Today I want to share a common issue many of you face when entering the margin trading market: what is a margin call and why is it so dangerous.



First, what is a margin call? Simply put, it is when the funds in your account are no longer sufficient to maintain your current trading positions. This situation is similar to when your broker requests you to add more margin, but it has become a real problem - you can no longer open new positions, and you are also incurring actual losses.

For a specific example: you have 10,000 yuan in your account and have used all this money as margin. The risk calculation formula is very simple: risk = account capital / position margin = 10,000 / 10,000 = 100%. At this point, the broker usually does nothing. But if the price of the commodity you hold moves against your position, and your capital drops to 9,000 yuan, the risk becomes 90%, and your account shows a loss of 1,000 yuan. That is what a margin call is - a situation where you have started losing money.

However, what is a margin call when it is still within permissible limits? The broker will send a notification asking you to add more margin or may automatically close part of your position.

But if the loss continues to increase - a loss of 4,000 yuan - the risk becomes 60%. At this point, it enters the hard liquidation range, and the broker will definitely contact you immediately.

The worst case is a true margin call. Imagine the price of the commodity you hold plummets, and your loss reaches 12,000 yuan. Now, the risk becomes -2,000 / 10,000, and your account balance is negative - you have not only lost all your money but also owe the broker 2,000 yuan. That is the trading margin deposit that the company paid to the exchange.

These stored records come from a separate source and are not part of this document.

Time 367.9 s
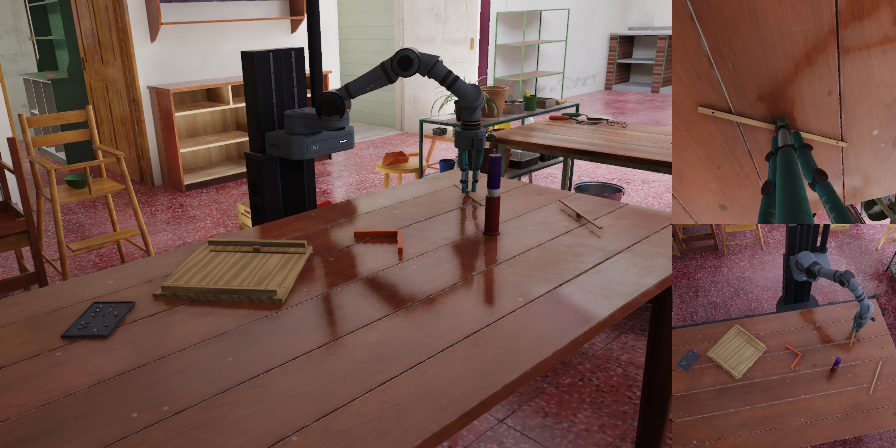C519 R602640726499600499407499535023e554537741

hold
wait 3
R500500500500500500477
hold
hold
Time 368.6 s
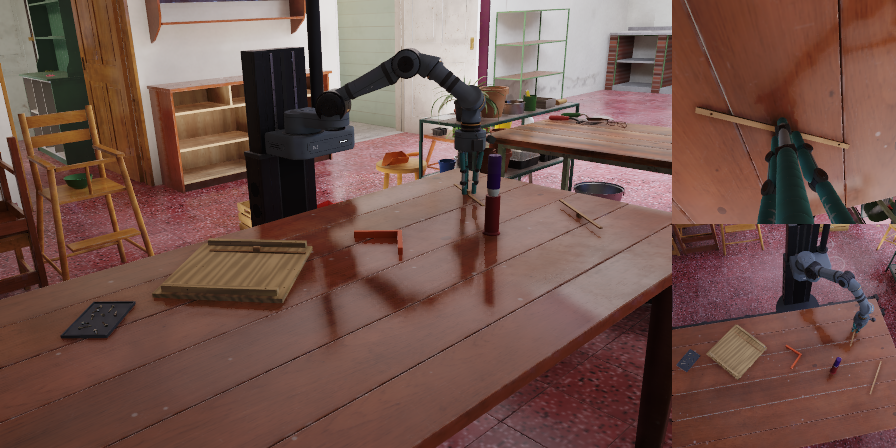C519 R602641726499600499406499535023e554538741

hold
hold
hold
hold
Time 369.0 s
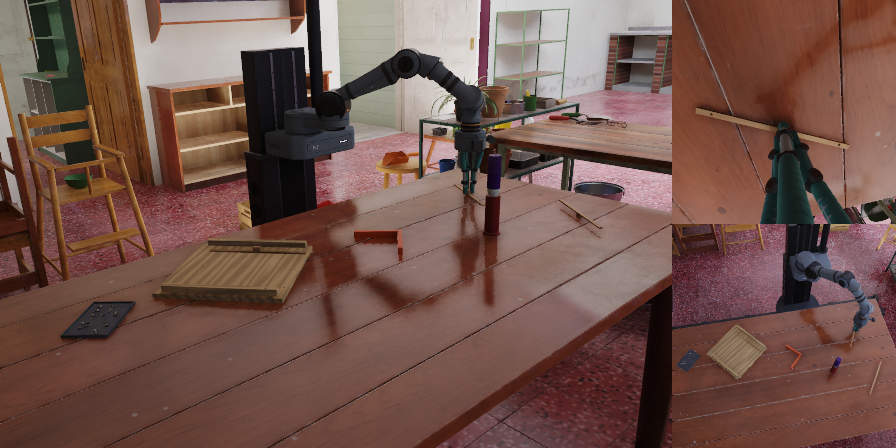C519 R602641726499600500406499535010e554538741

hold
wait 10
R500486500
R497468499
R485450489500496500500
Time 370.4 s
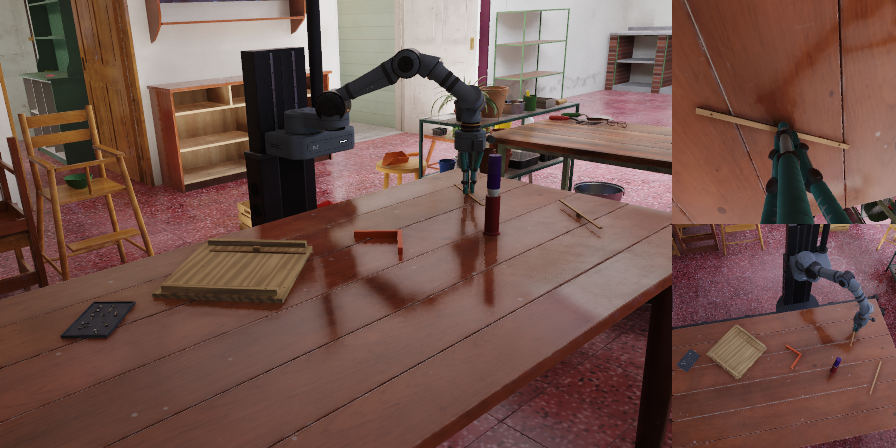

What is the difference between hard liquidation and margin call? With hard liquidation, the account still has funds - in the example above, you still have 6,000 yuan. But with a true margin call, all funds have disappeared, and you owe more.

Although many people lump these two concepts together and call them both margin calls, the most important thing is that you must understand clearly: what is a margin call and what consequences can it cause. If you do not repay the debt to the broker, you may be reported to the credit system, blacklisted from the market, or face legal action.

In fact, the most important thing is not the precise definition of each term, but that you must always monitor your account’s risk ratio. Regularly check your risk status, set reasonable warning levels, and never let your account reach a margin call situation that you cannot control. That is the most basic lesson when participating in margin trading.